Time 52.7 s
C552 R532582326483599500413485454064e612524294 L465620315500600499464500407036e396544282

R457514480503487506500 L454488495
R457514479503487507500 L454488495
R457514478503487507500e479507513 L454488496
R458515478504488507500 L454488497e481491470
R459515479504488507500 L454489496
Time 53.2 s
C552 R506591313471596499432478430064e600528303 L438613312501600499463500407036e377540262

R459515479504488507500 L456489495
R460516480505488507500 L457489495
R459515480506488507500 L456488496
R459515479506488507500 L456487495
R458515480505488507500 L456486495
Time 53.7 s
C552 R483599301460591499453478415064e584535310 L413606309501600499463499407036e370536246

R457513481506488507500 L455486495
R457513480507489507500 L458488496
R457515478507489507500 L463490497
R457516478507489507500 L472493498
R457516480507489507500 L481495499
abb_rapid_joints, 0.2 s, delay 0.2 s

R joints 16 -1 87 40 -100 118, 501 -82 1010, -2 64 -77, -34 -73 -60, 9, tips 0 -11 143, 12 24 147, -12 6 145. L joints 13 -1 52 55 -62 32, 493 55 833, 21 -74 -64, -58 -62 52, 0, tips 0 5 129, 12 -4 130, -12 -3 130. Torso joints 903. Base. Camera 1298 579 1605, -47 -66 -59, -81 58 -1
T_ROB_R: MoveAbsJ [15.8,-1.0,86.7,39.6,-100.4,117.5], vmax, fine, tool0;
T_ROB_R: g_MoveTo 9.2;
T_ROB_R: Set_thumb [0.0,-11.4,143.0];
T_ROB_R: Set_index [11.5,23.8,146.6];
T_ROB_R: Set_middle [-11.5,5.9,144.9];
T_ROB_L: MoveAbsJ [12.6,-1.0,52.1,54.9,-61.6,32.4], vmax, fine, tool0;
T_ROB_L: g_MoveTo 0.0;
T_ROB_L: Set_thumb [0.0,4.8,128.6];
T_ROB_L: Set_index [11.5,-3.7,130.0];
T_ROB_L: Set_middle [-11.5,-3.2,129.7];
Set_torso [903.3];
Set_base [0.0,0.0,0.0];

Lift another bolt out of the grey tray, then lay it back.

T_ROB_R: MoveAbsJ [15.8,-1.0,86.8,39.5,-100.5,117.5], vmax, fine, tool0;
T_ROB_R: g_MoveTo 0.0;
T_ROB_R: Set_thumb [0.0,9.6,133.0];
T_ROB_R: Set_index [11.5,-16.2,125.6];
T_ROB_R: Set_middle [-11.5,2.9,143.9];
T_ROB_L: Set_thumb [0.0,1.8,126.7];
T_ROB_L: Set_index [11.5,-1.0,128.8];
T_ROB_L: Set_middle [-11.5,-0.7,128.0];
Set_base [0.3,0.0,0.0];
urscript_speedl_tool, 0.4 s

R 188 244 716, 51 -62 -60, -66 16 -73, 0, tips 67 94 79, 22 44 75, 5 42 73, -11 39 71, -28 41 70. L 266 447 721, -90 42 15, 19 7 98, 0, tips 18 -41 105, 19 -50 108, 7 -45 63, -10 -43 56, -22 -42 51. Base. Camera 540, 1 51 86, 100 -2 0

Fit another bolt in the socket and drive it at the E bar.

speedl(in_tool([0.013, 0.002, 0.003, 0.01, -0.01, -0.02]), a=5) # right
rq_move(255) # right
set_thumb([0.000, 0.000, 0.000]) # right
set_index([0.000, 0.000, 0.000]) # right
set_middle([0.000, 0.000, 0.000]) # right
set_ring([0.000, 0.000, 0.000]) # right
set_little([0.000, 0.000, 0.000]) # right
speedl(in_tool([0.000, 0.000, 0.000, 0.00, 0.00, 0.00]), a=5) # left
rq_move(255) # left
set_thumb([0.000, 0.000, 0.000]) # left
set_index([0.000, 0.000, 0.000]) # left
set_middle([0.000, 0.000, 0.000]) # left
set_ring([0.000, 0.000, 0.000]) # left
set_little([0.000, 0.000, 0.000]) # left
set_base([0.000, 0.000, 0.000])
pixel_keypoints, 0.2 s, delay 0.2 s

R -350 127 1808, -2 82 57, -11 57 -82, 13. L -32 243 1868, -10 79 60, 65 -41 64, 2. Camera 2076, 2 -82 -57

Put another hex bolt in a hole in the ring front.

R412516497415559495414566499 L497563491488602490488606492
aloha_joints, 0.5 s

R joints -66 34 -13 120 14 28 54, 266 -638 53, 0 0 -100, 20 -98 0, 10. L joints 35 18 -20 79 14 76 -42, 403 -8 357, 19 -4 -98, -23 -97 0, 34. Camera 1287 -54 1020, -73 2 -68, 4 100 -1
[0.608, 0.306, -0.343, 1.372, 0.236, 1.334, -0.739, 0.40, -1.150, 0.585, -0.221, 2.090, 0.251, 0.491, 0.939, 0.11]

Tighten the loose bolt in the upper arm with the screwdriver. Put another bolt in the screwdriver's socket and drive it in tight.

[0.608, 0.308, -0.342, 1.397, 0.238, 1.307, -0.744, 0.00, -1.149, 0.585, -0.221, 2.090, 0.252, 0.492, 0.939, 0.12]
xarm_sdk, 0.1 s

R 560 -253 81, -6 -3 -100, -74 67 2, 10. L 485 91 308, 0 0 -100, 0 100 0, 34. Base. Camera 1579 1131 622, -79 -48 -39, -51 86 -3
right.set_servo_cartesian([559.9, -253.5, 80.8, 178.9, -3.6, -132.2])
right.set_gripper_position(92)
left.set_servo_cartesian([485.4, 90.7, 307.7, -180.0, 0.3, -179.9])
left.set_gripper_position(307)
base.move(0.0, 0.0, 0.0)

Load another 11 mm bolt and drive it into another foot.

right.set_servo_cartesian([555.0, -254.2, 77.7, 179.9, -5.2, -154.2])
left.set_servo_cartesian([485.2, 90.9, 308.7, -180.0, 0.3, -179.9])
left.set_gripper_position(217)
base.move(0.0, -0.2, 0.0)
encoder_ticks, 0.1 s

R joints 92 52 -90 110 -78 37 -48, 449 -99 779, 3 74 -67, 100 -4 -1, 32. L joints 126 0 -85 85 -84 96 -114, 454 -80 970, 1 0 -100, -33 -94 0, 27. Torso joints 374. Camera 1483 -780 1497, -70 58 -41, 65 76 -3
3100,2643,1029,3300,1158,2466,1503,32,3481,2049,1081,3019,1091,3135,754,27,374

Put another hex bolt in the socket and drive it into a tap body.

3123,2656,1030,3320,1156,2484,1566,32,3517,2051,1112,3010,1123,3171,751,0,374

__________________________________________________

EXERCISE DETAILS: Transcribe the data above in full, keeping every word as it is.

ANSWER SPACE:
Time 52.7 s
C552 R532582326483599500413485454064e612524294 L465620315500600499464500407036e396544282

R457514480503487506500 L454488495
R457514479503487507500 L454488495
R457514478503487507500e479507513 L454488496
R458515478504488507500 L454488497e481491470
R459515479504488507500 L454489496
Time 53.2 s
C552 R506591313471596499432478430064e600528303 L438613312501600499463500407036e377540262

R459515479504488507500 L456489495
R460516480505488507500 L457489495
R459515480506488507500 L456488496
R459515479506488507500 L456487495
R458515480505488507500 L456486495
Time 53.7 s
C552 R483599301460591499453478415064e584535310 L413606309501600499463499407036e370536246

R457513481506488507500 L455486495
R457513480507489507500 L458488496
R457515478507489507500 L463490497
R457516478507489507500 L472493498
R457516480507489507500 L481495499
abb_rapid_joints, 0.2 s, delay 0.2 s

R joints 16 -1 87 40 -100 118, 501 -82 1010, -2 64 -77, -34 -73 -60, 9, tips 0 -11 143, 12 24 147, -12 6 145. L joints 13 -1 52 55 -62 32, 493 55 833, 21 -74 -64, -58 -62 52, 0, tips 0 5 129, 12 -4 130, -12 -3 130. Torso joints 903. Base. Camera 1298 579 1605, -47 -66 -59, -81 58 -1
T_ROB_R: MoveAbsJ [15.8,-1.0,86.7,39.6,-100.4,117.5], vmax, fine, tool0;
T_ROB_R: g_MoveTo 9.2;
T_ROB_R: Set_thumb [0.0,-11.4,143.0];
T_ROB_R: Set_index [11.5,23.8,146.6];
T_ROB_R: Set_middle [-11.5,5.9,144.9];
T_ROB_L: MoveAbsJ [12.6,-1.0,52.1,54.9,-61.6,32.4], vmax, fine, tool0;
T_ROB_L: g_MoveTo 0.0;
T_ROB_L: Set_thumb [0.0,4.8,128.6];
T_ROB_L: Set_index [11.5,-3.7,130.0];
T_ROB_L: Set_middle [-11.5,-3.2,129.7];
Set_torso [903.3];
Set_base [0.0,0.0,0.0];

Lift another bolt out of the grey tray, then lay it back.

T_ROB_R: MoveAbsJ [15.8,-1.0,86.8,39.5,-100.5,117.5], vmax, fine, tool0;
T_ROB_R: g_MoveTo 0.0;
T_ROB_R: Set_thumb [0.0,9.6,133.0];
T_ROB_R: Set_index [11.5,-16.2,125.6];
T_ROB_R: Set_middle [-11.5,2.9,143.9];
T_ROB_L: Set_thumb [0.0,1.8,126.7];
T_ROB_L: Set_index [11.5,-1.0,128.8];
T_ROB_L: Set_middle [-11.5,-0.7,128.0];
Set_base [0.3,0.0,0.0];
urscript_speedl_tool, 0.4 s

R 188 244 716, 51 -62 -60, -66 16 -73, 0, tips 67 94 79, 22 44 75, 5 42 73, -11 39 71, -28 41 70. L 266 447 721, -90 42 15, 19 7 98, 0, tips 18 -41 105, 19 -50 108, 7 -45 63, -10 -43 56, -22 -42 51. Base. Camera 540, 1 51 86, 100 -2 0

Fit another bolt in the socket and drive it at the E bar.

speedl(in_tool([0.013, 0.002, 0.003, 0.01, -0.01, -0.02]), a=5) # right
rq_move(255) # right
set_thumb([0.000, 0.000, 0.000]) # right
set_index([0.000, 0.000, 0.000]) # right
set_middle([0.000, 0.000, 0.000]) # right
set_ring([0.000, 0.000, 0.000]) # right
set_little([0.000, 0.000, 0.000]) # right
speedl(in_tool([0.000, 0.000, 0.000, 0.00, 0.00, 0.00]), a=5) # left
rq_move(255) # left
set_thumb([0.000, 0.000, 0.000]) # left
set_index([0.000, 0.000, 0.000]) # left
set_middle([0.000, 0.000, 0.000]) # left
set_ring([0.000, 0.000, 0.000]) # left
set_little([0.000, 0.000, 0.000]) # left
set_base([0.000, 0.000, 0.000])
pixel_keypoints, 0.2 s, delay 0.2 s

R -350 127 1808, -2 82 57, -11 57 -82, 13. L -32 243 1868, -10 79 60, 65 -41 64, 2. Camera 2076, 2 -82 -57

Put another hex bolt in a hole in the ring front.

R412516497415559495414566499 L497563491488602490488606492
aloha_joints, 0.5 s

R joints -66 34 -13 120 14 28 54, 266 -638 53, 0 0 -100, 20 -98 0, 10. L joints 35 18 -20 79 14 76 -42, 403 -8 357, 19 -4 -98, -23 -97 0, 34. Camera 1287 -54 1020, -73 2 -68, 4 100 -1
[0.608, 0.306, -0.343, 1.372, 0.236, 1.334, -0.739, 0.40, -1.150, 0.585, -0.221, 2.090, 0.251, 0.491, 0.939, 0.11]

Tighten the loose bolt in the upper arm with the screwdriver. Put another bolt in the screwdriver's socket and drive it in tight.

[0.608, 0.308, -0.342, 1.397, 0.238, 1.307, -0.744, 0.00, -1.149, 0.585, -0.221, 2.090, 0.252, 0.492, 0.939, 0.12]
xarm_sdk, 0.1 s

R 560 -253 81, -6 -3 -100, -74 67 2, 10. L 485 91 308, 0 0 -100, 0 100 0, 34. Base. Camera 1579 1131 622, -79 -48 -39, -51 86 -3
right.set_servo_cartesian([559.9, -253.5, 80.8, 178.9, -3.6, -132.2])
right.set_gripper_position(92)
left.set_servo_cartesian([485.4, 90.7, 307.7, -180.0, 0.3, -179.9])
left.set_gripper_position(307)
base.move(0.0, 0.0, 0.0)

Load another 11 mm bolt and drive it into another foot.

right.set_servo_cartesian([555.0, -254.2, 77.7, 179.9, -5.2, -154.2])
left.set_servo_cartesian([485.2, 90.9, 308.7, -180.0, 0.3, -179.9])
left.set_gripper_position(217)
base.move(0.0, -0.2, 0.0)
encoder_ticks, 0.1 s

R joints 92 52 -90 110 -78 37 -48, 449 -99 779, 3 74 -67, 100 -4 -1, 32. L joints 126 0 -85 85 -84 96 -114, 454 -80 970, 1 0 -100, -33 -94 0, 27. Torso joints 374. Camera 1483 -780 1497, -70 58 -41, 65 76 -3
3100,2643,1029,3300,1158,2466,1503,32,3481,2049,1081,3019,1091,3135,754,27,374

Put another hex bolt in the socket and drive it into a tap body.

3123,2656,1030,3320,1156,2484,1566,32,3517,2051,1112,3010,1123,3171,751,0,374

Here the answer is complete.